Overview of key DNAx Technology Applications

The DNAx Technology* is a completely original and very simple mathematical tool that is suitable to accelerate signal and control processing on the electrical, communications and computer engineering fields. All application solutions involving DNAx will present a total equivalency between the mathematically defined function and the electrical signal output, and vice-versa. The calculations involve polynomial roots, which are naturally very accurate when timing precision is a factor. For more information see: Publication 1450014.

* US patent 7,801,936

1. Polynomial Signal Processing using DNAx Technology: PSP-D

2. Simultaneous Logic Calculations and Pulse Shaping for Minimum Signal Bandwidth

3. High Rate Data Compression for Fiber Optics Applications

4. Slew Rate Modulation

5. Sine Wave Generator with Extremely low Harmonic Distortion

6. Image Vectorization Processing

7. DNAx and Ultra Wide Band Communication

8. Modeling Dynamic Nyquist Pulses with DNAx Technology

9. Real-Time Adaptive Domain Multiplexers: ATDM

10. Multichannel Pulse Width Modulation

The PSP proved to be very efficient for programmable logic applications. PSP explores the FPGA parallelism executing complete instructions using much fewer clock cycles. For one tested application, a Pulse Position Modulator required 100,592 clock cycles of instructions when using serial DSP logic programming. The same operation can be achieved with equal performance, but in just 27 clock cycles when PSP programing is implemented. The processing power was increased by a factor of 4,096 times. For more information, Contact Us.
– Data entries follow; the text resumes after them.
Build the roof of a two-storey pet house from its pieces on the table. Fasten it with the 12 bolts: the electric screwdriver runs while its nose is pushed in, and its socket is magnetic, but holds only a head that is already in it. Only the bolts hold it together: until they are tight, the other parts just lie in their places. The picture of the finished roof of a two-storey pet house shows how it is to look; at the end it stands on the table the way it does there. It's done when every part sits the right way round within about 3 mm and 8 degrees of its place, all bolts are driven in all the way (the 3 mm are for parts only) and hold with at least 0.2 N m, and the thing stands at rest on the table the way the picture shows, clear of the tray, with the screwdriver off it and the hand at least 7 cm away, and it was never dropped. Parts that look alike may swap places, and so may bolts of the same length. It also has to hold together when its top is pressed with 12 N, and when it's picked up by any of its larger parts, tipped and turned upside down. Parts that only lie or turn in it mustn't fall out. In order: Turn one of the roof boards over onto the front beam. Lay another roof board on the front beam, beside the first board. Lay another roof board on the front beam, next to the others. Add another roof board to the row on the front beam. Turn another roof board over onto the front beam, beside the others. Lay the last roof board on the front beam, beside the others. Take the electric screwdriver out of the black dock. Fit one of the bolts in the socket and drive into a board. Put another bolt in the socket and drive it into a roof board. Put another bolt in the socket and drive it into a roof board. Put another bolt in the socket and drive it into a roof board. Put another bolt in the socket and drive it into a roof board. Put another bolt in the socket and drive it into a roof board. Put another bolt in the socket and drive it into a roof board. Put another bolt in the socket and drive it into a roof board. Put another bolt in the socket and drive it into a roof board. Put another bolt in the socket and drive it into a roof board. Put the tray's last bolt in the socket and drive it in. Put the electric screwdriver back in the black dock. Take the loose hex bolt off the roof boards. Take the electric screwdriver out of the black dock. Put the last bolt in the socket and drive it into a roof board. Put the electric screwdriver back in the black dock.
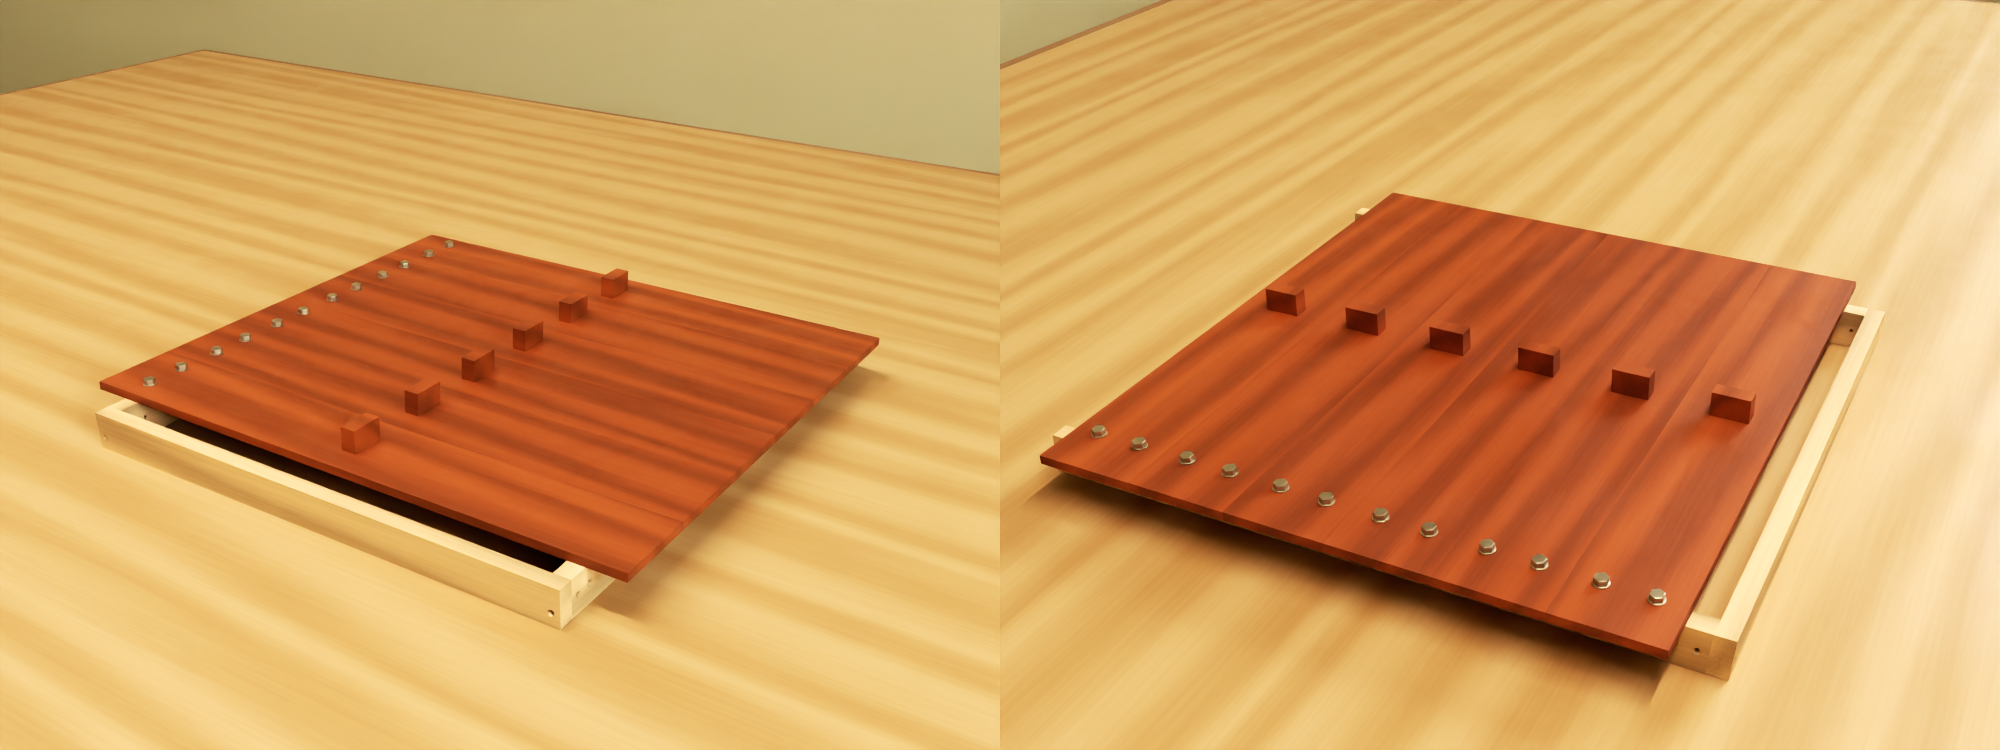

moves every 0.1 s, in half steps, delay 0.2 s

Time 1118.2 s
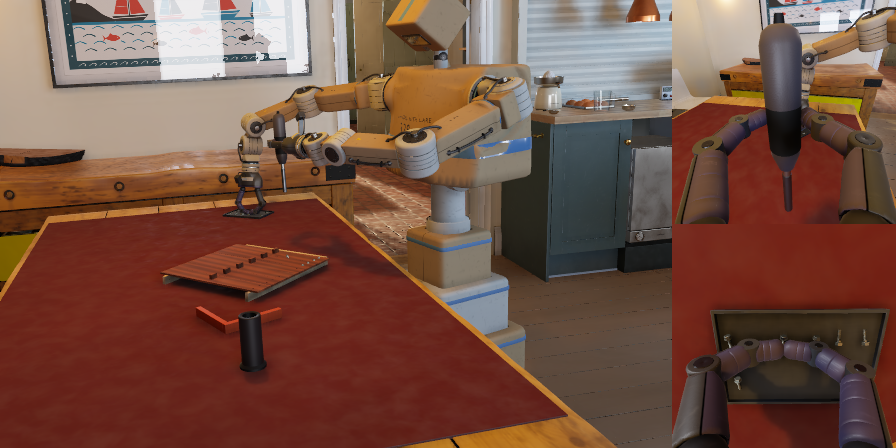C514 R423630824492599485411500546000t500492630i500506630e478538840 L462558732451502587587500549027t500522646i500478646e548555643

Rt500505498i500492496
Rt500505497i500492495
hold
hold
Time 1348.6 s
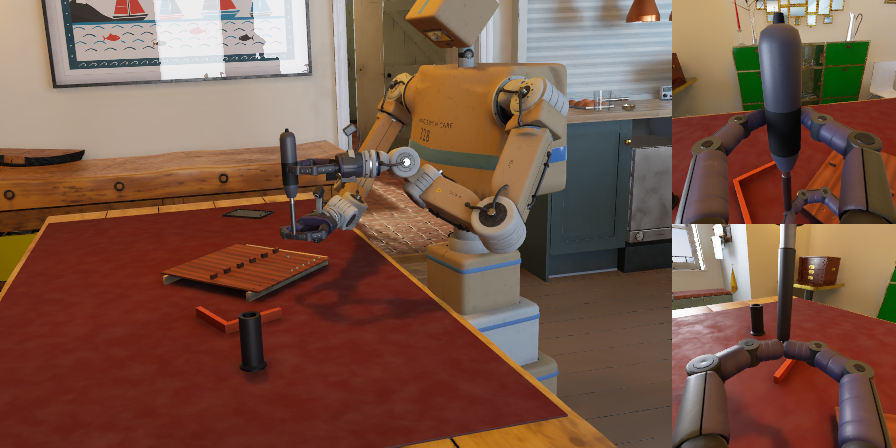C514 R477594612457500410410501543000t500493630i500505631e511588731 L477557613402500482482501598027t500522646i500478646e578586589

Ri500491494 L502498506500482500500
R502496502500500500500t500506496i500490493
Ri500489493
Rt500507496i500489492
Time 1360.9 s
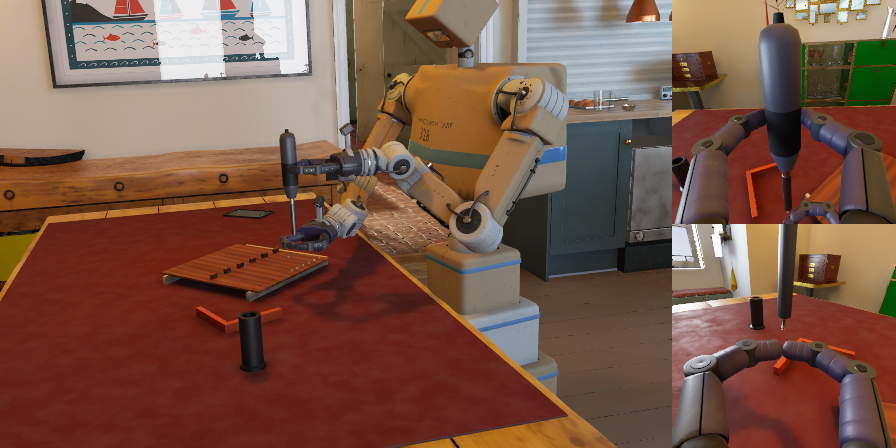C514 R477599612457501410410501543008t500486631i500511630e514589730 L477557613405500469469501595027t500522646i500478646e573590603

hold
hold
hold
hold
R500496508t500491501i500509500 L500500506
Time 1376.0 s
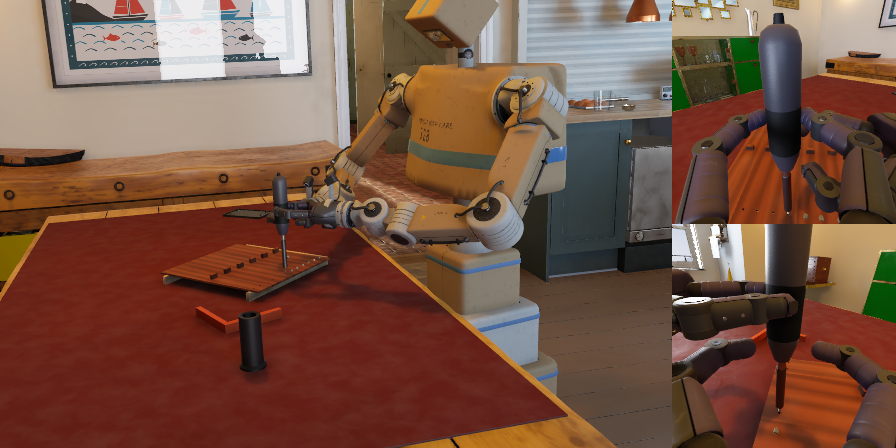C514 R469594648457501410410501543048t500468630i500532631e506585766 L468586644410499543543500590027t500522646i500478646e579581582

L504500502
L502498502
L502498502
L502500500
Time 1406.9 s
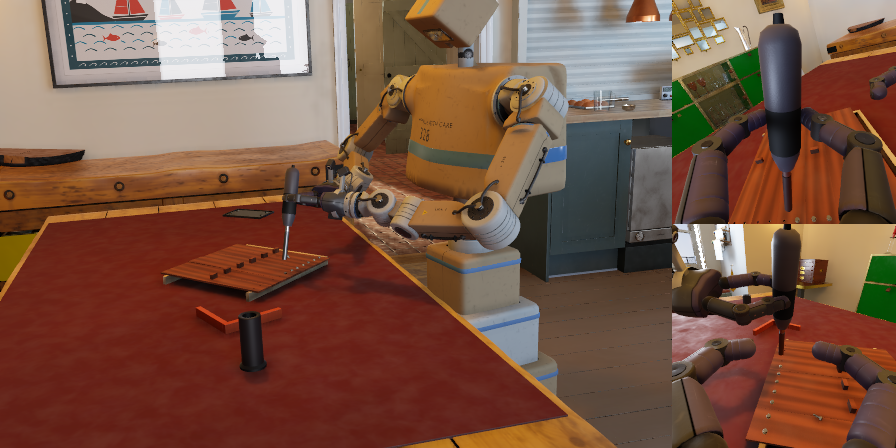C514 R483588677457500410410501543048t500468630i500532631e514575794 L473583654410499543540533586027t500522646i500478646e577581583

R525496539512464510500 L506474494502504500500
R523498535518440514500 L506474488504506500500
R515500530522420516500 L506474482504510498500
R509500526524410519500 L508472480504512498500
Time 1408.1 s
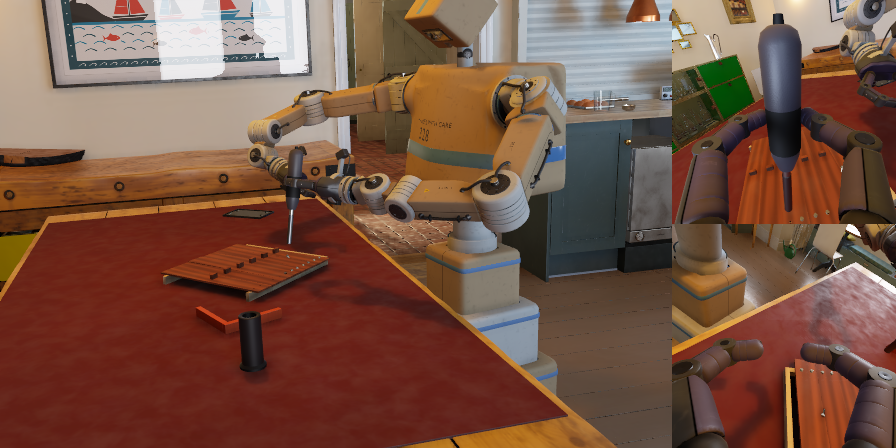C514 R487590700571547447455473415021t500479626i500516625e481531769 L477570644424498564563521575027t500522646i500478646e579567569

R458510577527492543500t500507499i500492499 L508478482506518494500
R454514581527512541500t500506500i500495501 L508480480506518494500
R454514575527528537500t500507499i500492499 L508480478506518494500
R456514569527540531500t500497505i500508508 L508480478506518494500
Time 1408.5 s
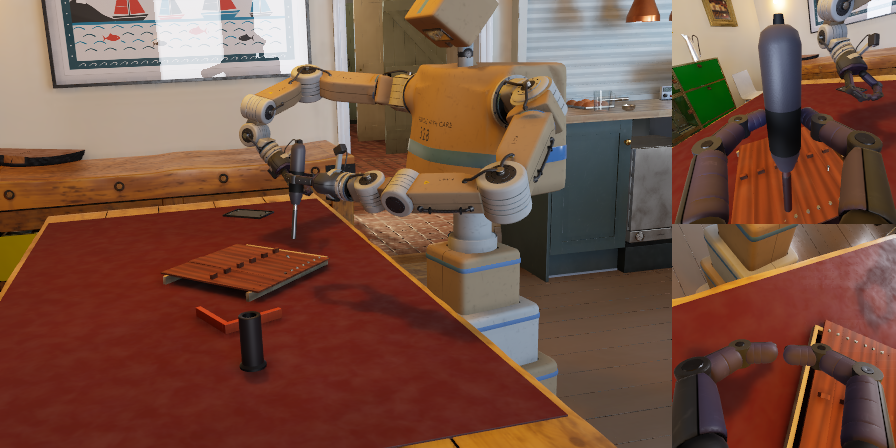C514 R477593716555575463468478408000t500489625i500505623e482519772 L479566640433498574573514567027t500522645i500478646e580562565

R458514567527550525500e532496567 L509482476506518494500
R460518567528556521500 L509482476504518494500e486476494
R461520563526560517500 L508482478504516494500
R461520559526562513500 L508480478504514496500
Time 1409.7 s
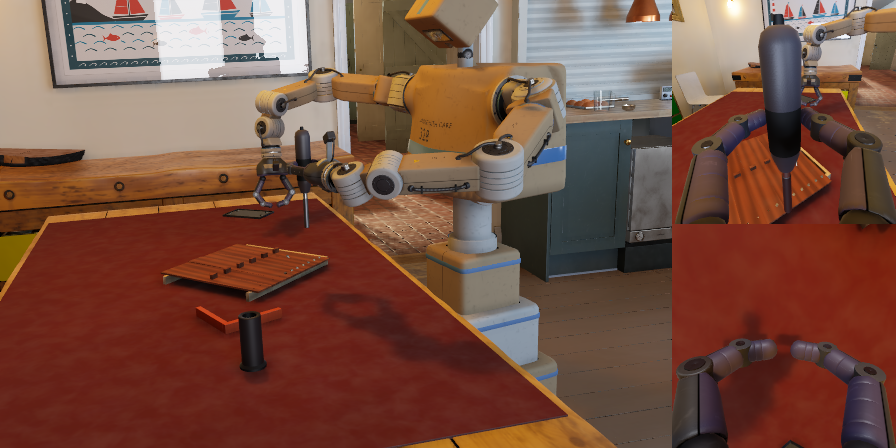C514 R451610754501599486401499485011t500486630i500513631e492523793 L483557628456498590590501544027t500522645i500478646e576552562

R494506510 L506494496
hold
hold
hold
Software based manipulations can dynamically change in real time with the DNAx Operator parameters. Because of that, without the need to digital filters, it is possible to build the ideal pulse shape that is most suitable for the communication channel characteristics at a given moment. The same pulse shape is used to implement logic calculations during the programming process. More specifically, same calculation routines can be executed on the logic block of the system, using pulses with different roll-offs. For more information, Contact Us.

This application carries the potential to achieve a dramatic increase the data compression rates. A conceptual prototype was already tested successfully, showing a 4/3 compression rate at 207Mbit/s. The compressed output data stream was chosen to be a Pulse Position Modulated (PPM) stream. The compressed data occupied 0.75 of the time compared to the original uncompressed data stream. The coding algorithm is based in a family of sixteen polynomials that are able to represent a four-bit digital word. The conceptual prototype was part of the demo track show at the IEEE congress in Newport Beach on January 2014. See: Paper 241.

DNAx technology mathematically defines the rectangular function transitions, 0-1-0, as continuous. As consequence, variations on how fast the transitions occurs is a simple matter of changing the parameters of the DNAx equation. If the DNAx parameters are changed according to a modulating function, it is possible to impose correlated slew rate variations to complete the modulation process. The slew rate is in fact the fourth parameter that is now available to transmit information. The other three parameters are; the amplitude, the frequency and the phase. See: Paper 129.

The total harmonic distortion, THD, can be set as low as desired for a sine waveform function. DNAx Technology developed a linear process of sum of DNAx square-waves-like, SWL, which is able to generate a sine waveform. The more SWL signals are parceled in the sum process, the lower the THD will be. Each SWL will have a specific amplitude and specific phase, however, all the SWL's are generated on the same frequency, and this frequency is also the frequency of the output sine waveform signal. This process is named the dual of the Fourier series. A system composed by eight SWL has generated a sine waveform signal showing a THD of -72dB. Increasing the number of SWL up to 24, the THD becomes -304dB. For more information, Contact Us.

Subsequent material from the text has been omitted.